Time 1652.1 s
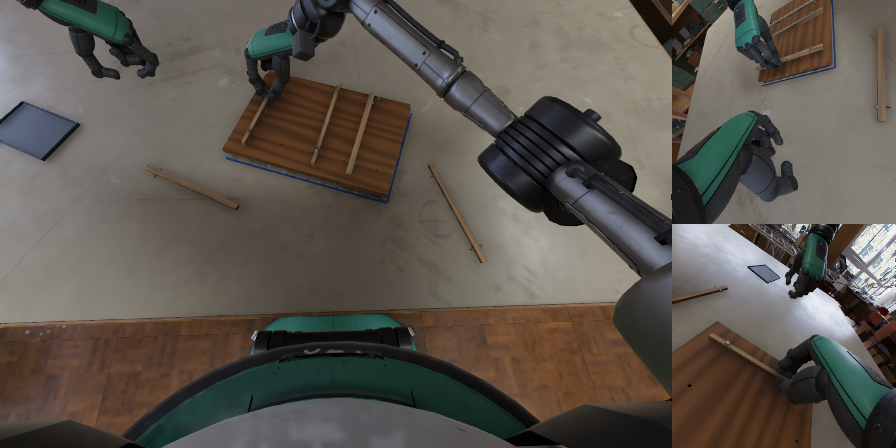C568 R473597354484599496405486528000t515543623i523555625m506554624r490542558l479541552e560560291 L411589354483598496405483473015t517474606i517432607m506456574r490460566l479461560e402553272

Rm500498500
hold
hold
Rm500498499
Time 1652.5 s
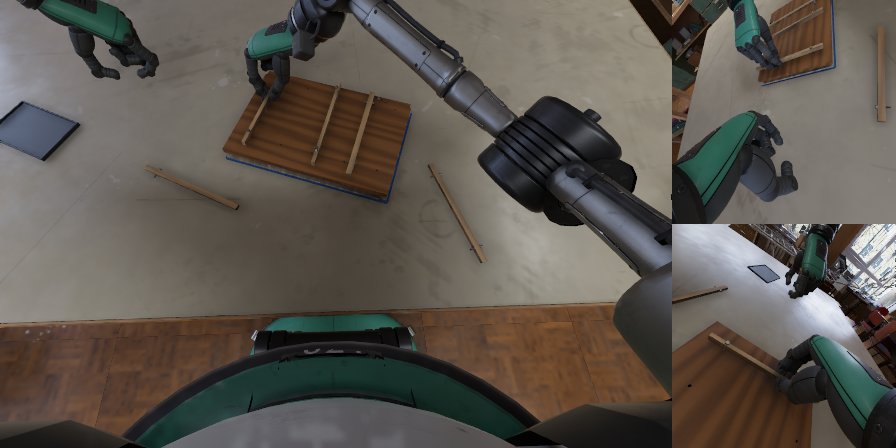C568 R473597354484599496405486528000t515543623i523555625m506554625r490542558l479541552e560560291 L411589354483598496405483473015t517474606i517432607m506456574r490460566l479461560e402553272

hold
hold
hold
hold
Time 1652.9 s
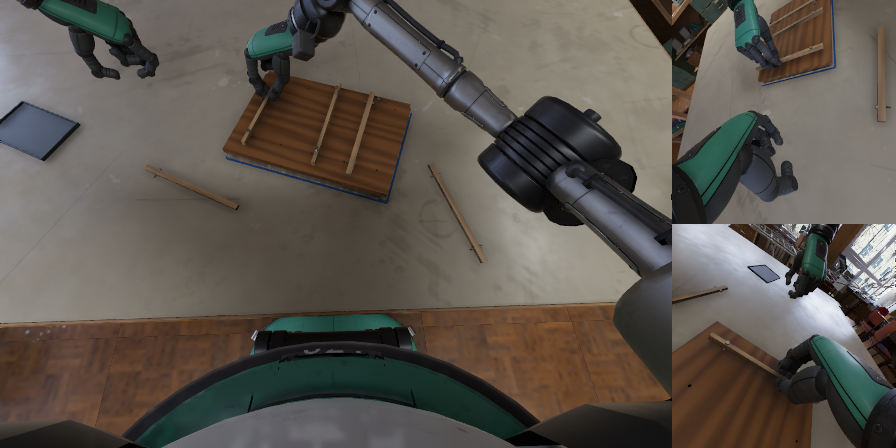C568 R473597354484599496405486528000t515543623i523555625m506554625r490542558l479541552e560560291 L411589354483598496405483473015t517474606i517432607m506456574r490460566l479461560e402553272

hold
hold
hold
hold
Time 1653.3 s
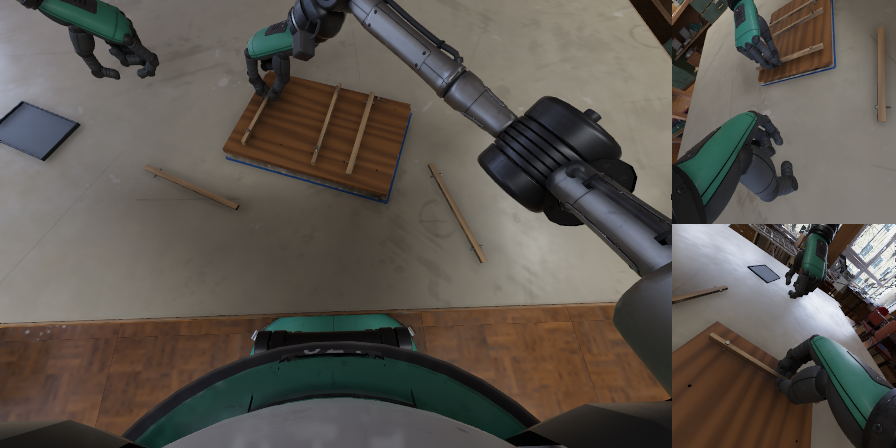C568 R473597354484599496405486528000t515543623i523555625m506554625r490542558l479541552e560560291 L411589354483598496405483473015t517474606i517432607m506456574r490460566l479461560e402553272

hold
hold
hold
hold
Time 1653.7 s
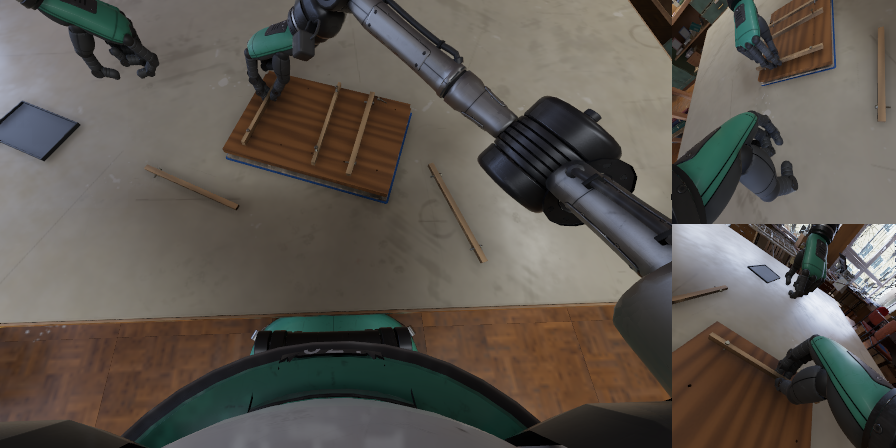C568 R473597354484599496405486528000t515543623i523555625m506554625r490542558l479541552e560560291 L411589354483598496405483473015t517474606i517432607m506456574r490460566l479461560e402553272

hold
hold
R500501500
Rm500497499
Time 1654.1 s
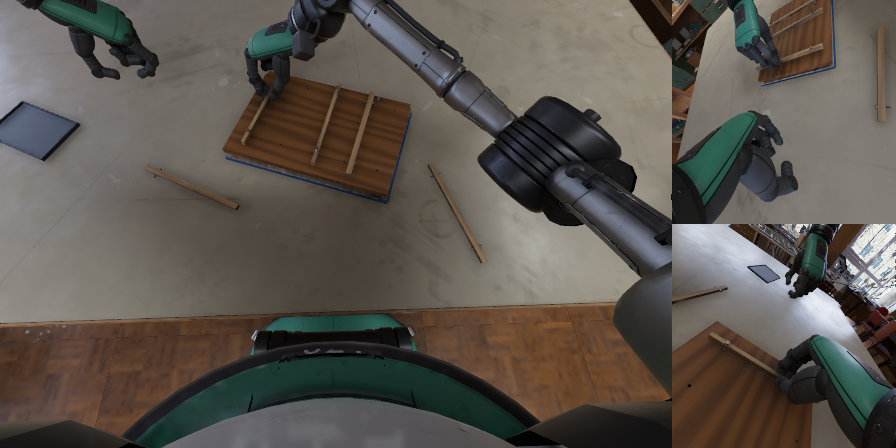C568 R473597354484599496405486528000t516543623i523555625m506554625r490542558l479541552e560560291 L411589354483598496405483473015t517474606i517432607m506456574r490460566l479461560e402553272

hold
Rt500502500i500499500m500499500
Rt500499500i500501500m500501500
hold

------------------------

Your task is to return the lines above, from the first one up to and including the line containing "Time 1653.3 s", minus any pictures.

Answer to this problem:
Time 1652.1 s
C568 R473597354484599496405486528000t515543623i523555625m506554624r490542558l479541552e560560291 L411589354483598496405483473015t517474606i517432607m506456574r490460566l479461560e402553272

Rm500498500
hold
hold
Rm500498499
Time 1652.5 s
C568 R473597354484599496405486528000t515543623i523555625m506554625r490542558l479541552e560560291 L411589354483598496405483473015t517474606i517432607m506456574r490460566l479461560e402553272

hold
hold
hold
hold
Time 1652.9 s
C568 R473597354484599496405486528000t515543623i523555625m506554625r490542558l479541552e560560291 L411589354483598496405483473015t517474606i517432607m506456574r490460566l479461560e402553272

hold
hold
hold
hold
Time 1653.3 s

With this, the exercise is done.